Posterior lumbar interbody fusion (PLIF) is a classic operation for the treatment of lumbar degenerative diseases such as lumbar disc herniation, lumbar spinal stenosis, and lumbar spondylolisthesis. Surgical site infection (SSI) is a serious and costly complication, and the reported incidence varies from 0.2% to 16.1% [1]. Surgical site infections can lead to catastrophic consequences such as instrumentation failure, osteomyelitis, pseudoarthrosis, prolonged hospitalization, increased hospital costs, readmissions, and even sepsis or death, increasing patient suffering and placing a heavy burden on families [2]. With the aggravation of the aging population, the number of patients with degenerative lumbar diseases has gradually increased, and correspondingly, the number of those who need to perform this procedure has also increased; at the same time, surgical site infections are increasing; this poses a serious challenge to family and social health systems [3]. Therefore, developing an accurate predictive model for early identification of patients at high risk of surgical site infection and targeted intervention is the most cost-effective approach.

In recent years, artificial intelligence has played an important role in the medical field, such as coronavirus disease 2019 (COVID-19) diagnosis [4], detection of gastrointestinal polyps [5], retinal vessel segmentation [6], image diagnosis of lung cancer [7], diagnosis of atrophic gastritis [8], and confidentiality management of electronic medical records on the cloud [9]. Machine learning, a form of artificial intelligence, combined with medical big data can create algorithms that rival those of human doctors [10]. Unfortunately, few studies have applied machine learning algorithms to predict surgical site infection after posterior lumbar interbody fusion. Therefore, we trained seven machine learning prediction models to early predict the risk of surgical site infection after PLIF using easily available preoperative and intraoperative factors. However, given that most patients after posterior lumbar interbody fusion do not develop surgical site infections, such data structures suffer from category imbalance (which refers to the unequal number of samples between categories in the classification problem), and the effectiveness of machine learning algorithms in this situation is reduced [11]. However, synthetic minority oversampling technique (SMOTE) is a common method to deal with unbalanced data [12]. Therefore, this study uses SMOTE to optimize our machine learning prediction model.
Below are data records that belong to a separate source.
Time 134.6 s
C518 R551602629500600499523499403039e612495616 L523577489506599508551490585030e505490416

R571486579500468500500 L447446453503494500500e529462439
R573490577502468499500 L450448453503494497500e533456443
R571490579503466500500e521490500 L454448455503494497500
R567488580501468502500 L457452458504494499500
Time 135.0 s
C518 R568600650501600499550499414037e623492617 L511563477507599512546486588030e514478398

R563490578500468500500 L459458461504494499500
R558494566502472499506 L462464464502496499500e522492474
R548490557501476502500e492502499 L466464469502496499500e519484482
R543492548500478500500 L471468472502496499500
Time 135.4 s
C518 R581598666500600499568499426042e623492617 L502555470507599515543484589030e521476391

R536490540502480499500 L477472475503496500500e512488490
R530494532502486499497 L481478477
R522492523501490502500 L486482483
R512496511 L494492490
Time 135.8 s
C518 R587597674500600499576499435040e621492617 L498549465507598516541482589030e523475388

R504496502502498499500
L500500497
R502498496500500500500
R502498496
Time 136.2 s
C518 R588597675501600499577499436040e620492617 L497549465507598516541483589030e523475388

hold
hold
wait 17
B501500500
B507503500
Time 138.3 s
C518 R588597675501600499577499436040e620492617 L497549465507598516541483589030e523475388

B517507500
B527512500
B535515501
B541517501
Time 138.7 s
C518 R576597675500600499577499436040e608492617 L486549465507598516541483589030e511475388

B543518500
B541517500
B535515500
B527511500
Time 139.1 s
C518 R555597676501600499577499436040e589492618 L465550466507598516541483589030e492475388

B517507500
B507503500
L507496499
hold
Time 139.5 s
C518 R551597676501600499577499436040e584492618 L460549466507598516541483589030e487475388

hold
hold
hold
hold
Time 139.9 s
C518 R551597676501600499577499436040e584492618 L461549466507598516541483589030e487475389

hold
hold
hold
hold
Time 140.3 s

Our study is aimed at developing and validating a machine learning prediction model for surgical site infection after PLIF. To the best of our knowledge, our study is the first to combine SMOTE with multiple machine learning algorithms to develop and validate a predictive model for surgical site infection after PILF. Clinicians can identify high-risk patients with surgical site infection early through this prediction model, which is helpful to optimize patient selection and perioperative management. Early preventive intervention in this population can reduce the occurrence of serious complications and may prevent the occurrence and development of surgical site infection.

2. Methods

2.1. Patients

This study was approved by the ethics committee of The First Affiliated Hospital of Chongqing Medical University. And the informed consent was waived for the retrospective study. From January 2019 to August 2021, a total of 584 patients underwent posterior lumbar interbody fusion (PLIF) at our center for degenerative lumbar disease. Inclusion criteria were as follows: (1) ; (2) diagnosis of lumbar degenerative diseases, including lumbar disc herniation, lumbar spinal stenosis, spondylolisthesis, and lumbar instability based on lumbar magnetic resonance imaging (MRI) and clinical manifestations; (3) undergoing primary single-level or multilevel PLIF surgery. The exclusion criteria were as follows: (1) patients with a previous history of open lumbar surgery; (2) patients with preoperative concurrent active infection of the spine or other parts of the body, spinal deformity, and tumors.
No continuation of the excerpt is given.